Thursday, February 28, 2008

Islamic Renaissance

Looks like steps are going in that direction. Western universities are opening campuses in the Muslim World and Turkey is revising the interpretation of Islamic texts.

Outposts Abroad

The American system of higher education, long the envy of the world, is becoming an important export as more universities take their programs overseas.

In a kind of educational gold rush, American universities are competing to set up outposts in countries with limited higher education opportunities. American universities — not to mention Australian and British ones, which also offer instruction in English, the lingua franca of academia — are starting, or expanding, hundreds of programs and partnerships in booming markets like China, India and Singapore.

And many are now considering full-fledged foreign branch campuses, particularly in the oil-rich Middle East. Already, students in the Persian Gulf state of Qatar can attend an American university without the expense, culture shock or post-9/11 visa problems of traveling to America.

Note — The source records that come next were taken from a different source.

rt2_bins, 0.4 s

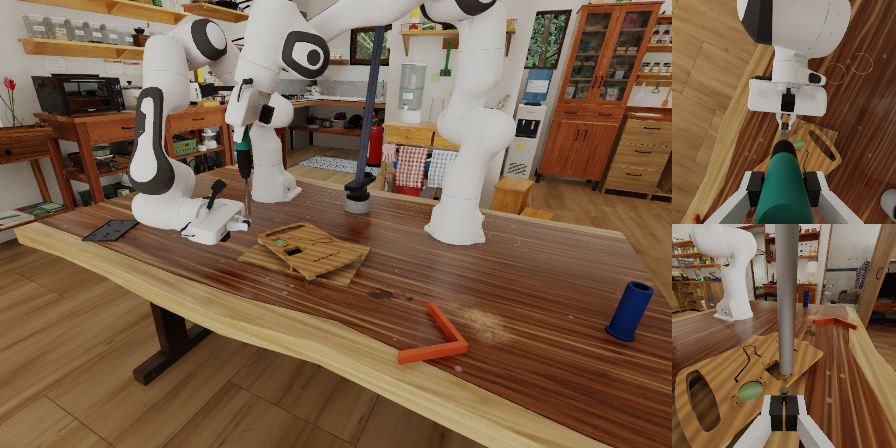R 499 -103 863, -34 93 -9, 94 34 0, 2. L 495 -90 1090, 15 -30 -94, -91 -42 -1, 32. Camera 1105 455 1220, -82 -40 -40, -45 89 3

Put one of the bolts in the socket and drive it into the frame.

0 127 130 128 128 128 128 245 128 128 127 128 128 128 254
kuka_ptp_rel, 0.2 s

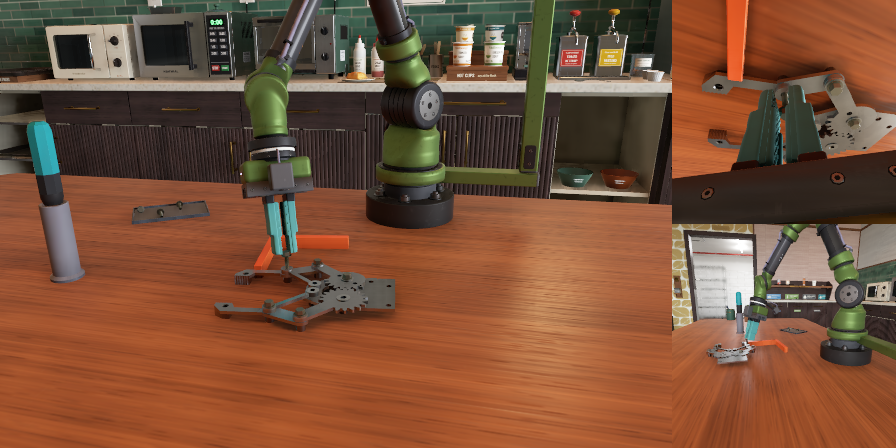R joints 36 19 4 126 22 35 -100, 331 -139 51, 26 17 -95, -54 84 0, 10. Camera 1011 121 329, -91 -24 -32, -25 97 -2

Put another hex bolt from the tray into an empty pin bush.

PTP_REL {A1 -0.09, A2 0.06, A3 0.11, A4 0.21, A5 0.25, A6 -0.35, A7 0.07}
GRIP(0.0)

At Education City in Doha, Qatar’s capital, they can study medicine at Weill Medical College of Cornell University, international affairs at Georgetown, computer science and business at Carnegie Mellon, fine arts at Virginia Commonwealth, engineering at Texas A&M, and soon, journalism at Northwestern.

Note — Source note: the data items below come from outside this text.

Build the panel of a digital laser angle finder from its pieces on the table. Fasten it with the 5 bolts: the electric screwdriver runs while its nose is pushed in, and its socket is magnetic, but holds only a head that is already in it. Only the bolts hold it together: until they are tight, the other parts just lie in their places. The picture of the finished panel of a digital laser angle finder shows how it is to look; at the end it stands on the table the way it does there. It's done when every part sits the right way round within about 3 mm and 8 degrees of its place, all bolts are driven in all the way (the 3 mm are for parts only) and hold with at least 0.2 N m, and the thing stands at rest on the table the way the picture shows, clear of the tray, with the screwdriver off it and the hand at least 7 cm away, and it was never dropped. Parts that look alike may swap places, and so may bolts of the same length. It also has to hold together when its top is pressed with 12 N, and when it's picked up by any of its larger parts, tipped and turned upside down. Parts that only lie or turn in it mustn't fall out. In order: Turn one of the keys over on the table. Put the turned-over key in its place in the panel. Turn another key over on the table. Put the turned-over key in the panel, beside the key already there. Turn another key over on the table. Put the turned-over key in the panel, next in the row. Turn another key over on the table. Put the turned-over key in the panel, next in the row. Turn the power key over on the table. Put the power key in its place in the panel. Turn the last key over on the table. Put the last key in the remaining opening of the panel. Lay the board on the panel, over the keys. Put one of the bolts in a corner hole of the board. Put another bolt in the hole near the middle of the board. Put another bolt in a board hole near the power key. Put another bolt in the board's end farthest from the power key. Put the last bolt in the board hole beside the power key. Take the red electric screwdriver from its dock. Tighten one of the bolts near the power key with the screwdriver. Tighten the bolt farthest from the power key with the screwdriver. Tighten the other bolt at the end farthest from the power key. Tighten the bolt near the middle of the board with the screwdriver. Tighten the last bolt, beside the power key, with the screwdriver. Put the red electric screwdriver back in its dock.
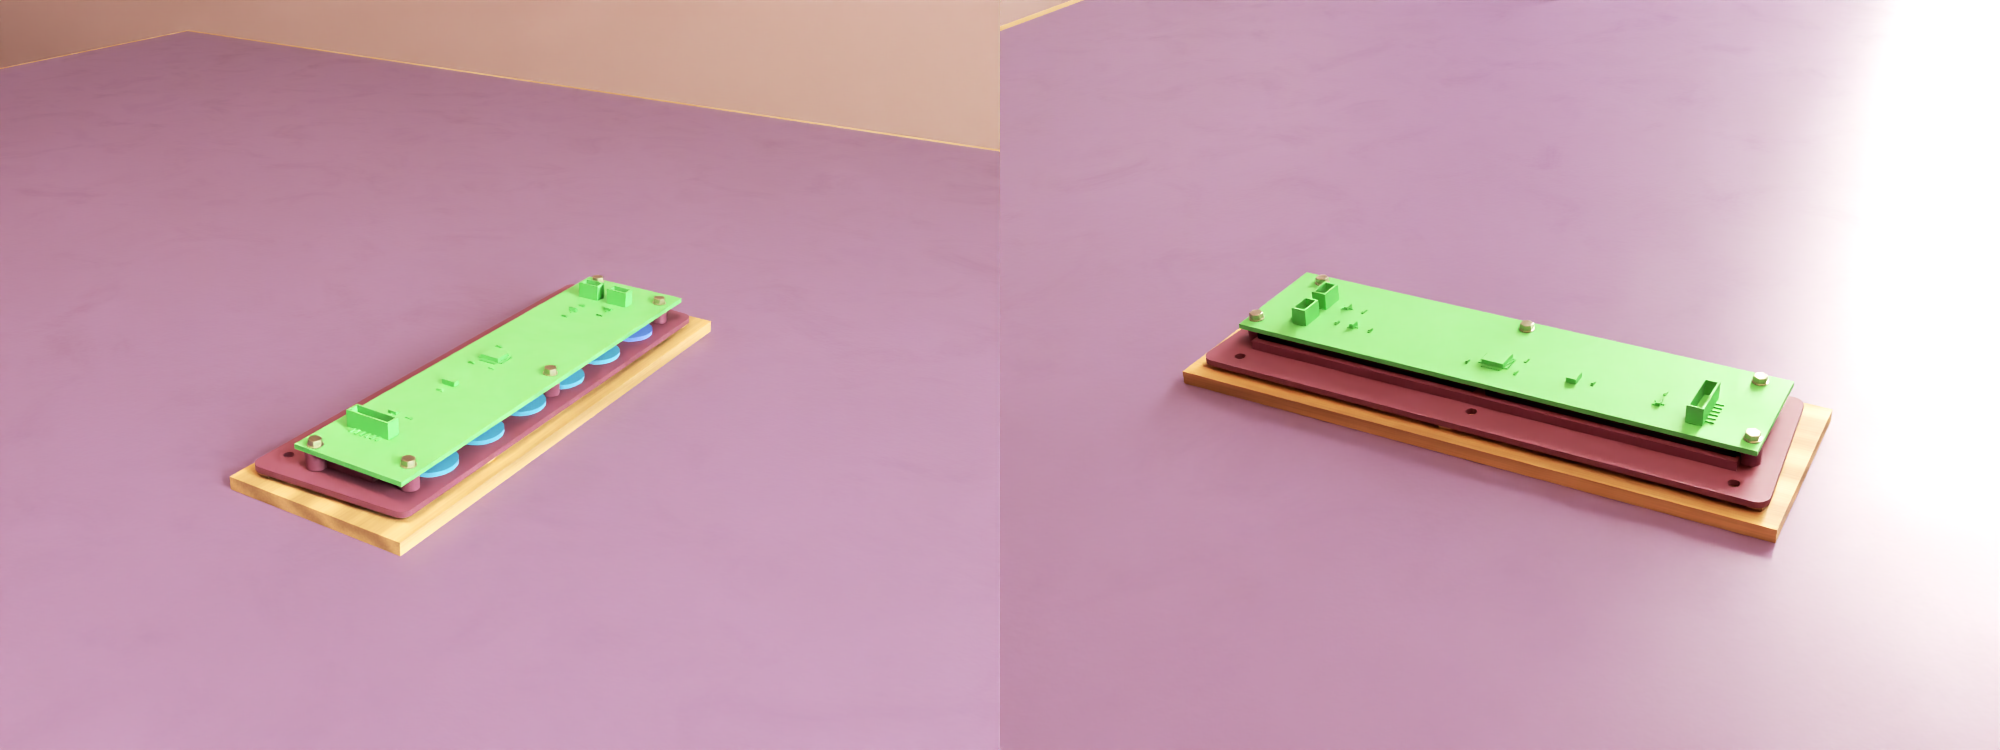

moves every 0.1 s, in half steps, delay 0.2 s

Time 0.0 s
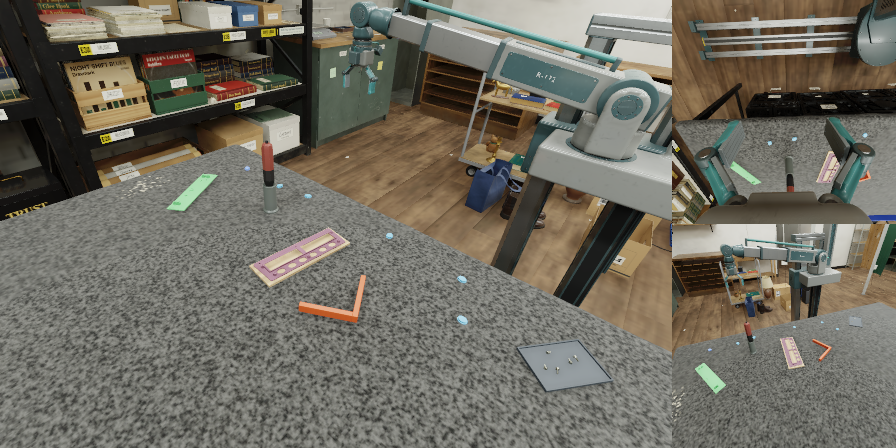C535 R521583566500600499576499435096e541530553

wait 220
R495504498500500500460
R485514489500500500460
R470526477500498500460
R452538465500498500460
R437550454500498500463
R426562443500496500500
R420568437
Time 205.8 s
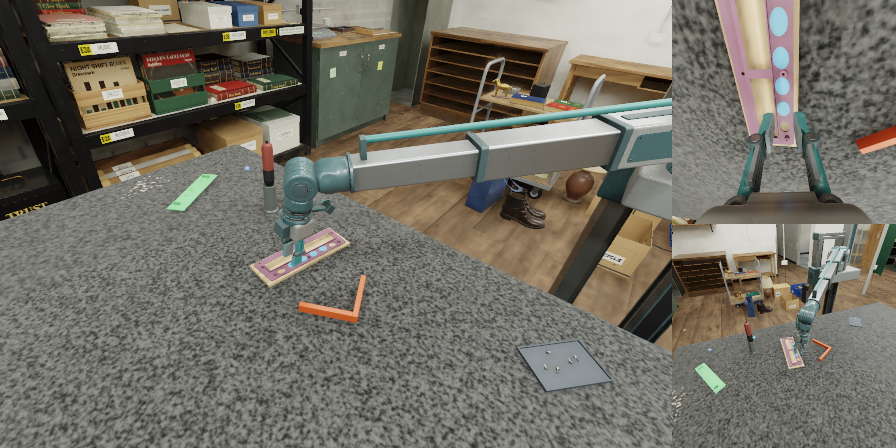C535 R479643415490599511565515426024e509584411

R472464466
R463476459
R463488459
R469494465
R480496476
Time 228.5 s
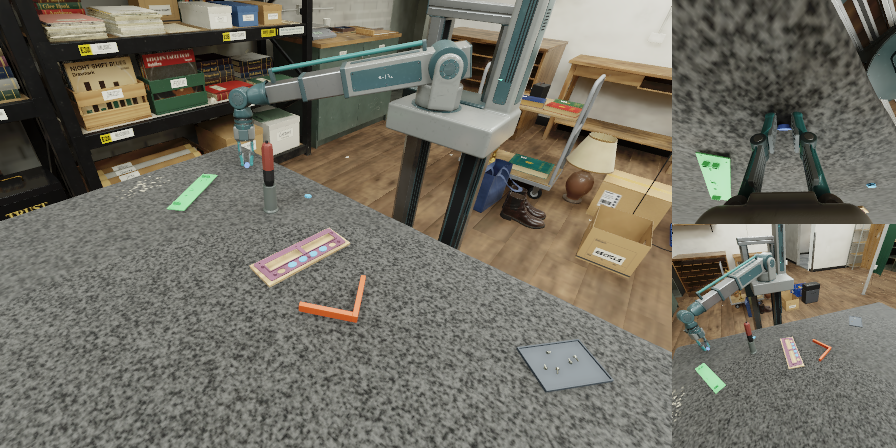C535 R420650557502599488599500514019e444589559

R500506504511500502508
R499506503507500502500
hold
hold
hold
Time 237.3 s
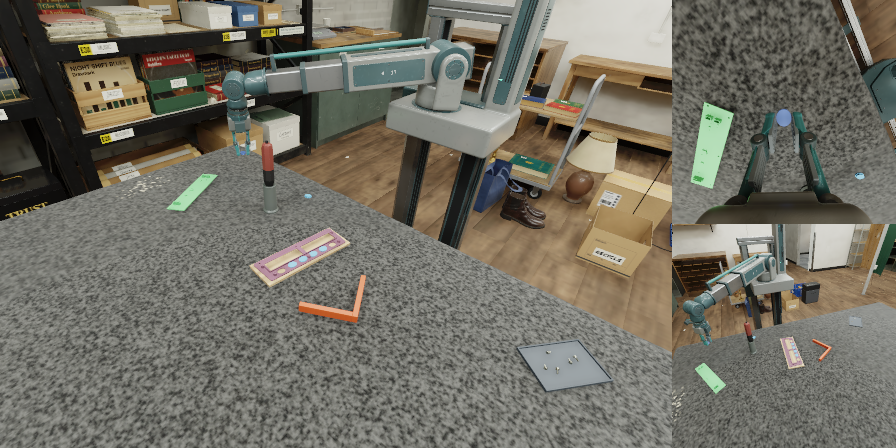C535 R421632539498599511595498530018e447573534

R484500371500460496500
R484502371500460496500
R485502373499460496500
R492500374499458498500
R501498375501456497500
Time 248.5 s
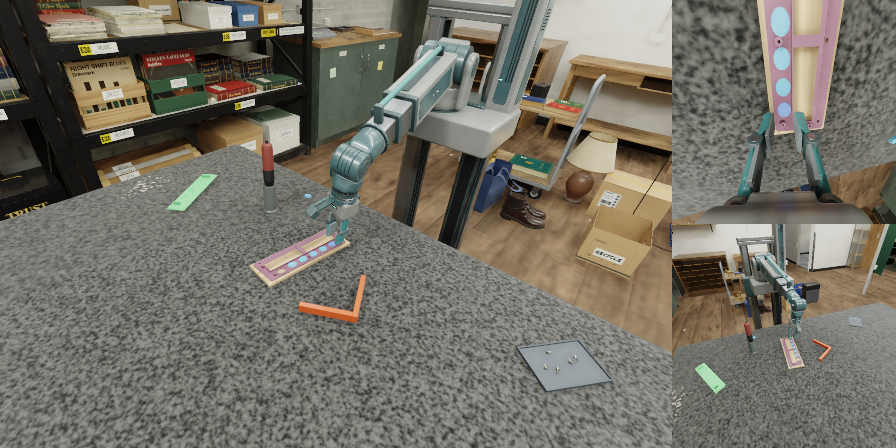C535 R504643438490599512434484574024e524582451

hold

In Dubai, another emirate, Michigan State University and Rochester Institute of Technology will offer classes this fall.

But this does have some critics, particularly if the programs are men only.
California Polytechnic University, known for its efforts to nurture female engineers, plans an engineering program in Saudi Arabia that will be men only.

The proposal to develop a program at Jubail University College has angered some students and faculty, the Los Angeles Times reported.

The student newspaper, the Mustang Daily, said in an editorial that the plan would "jeopardize the honesty and integrity of our institution in the name of money." The mechanical engineering faculty voted 15-3 last fall to protest the move.

"No matter how you cut it, we're supporting the oppression of women,"

said Jim LoCascio, who has taught mechanical engineering at the school for almost 30 years.

Jubail has women students, although they must take classes separately from men. The engineering program would be open only to men.

And in Turkey, is a Reformation is in progress? Only time will tell.

Turkey is preparing to publish a document that represents a revolutionary reinterpretation of Islam - and a controversial and radical modernisation of the religion.

The country's powerful Department of Religious Affairs has commissioned a team of theologians at Ankara University to carry out a fundamental revision of the Hadith, the second most sacred text in Islam after the Koran.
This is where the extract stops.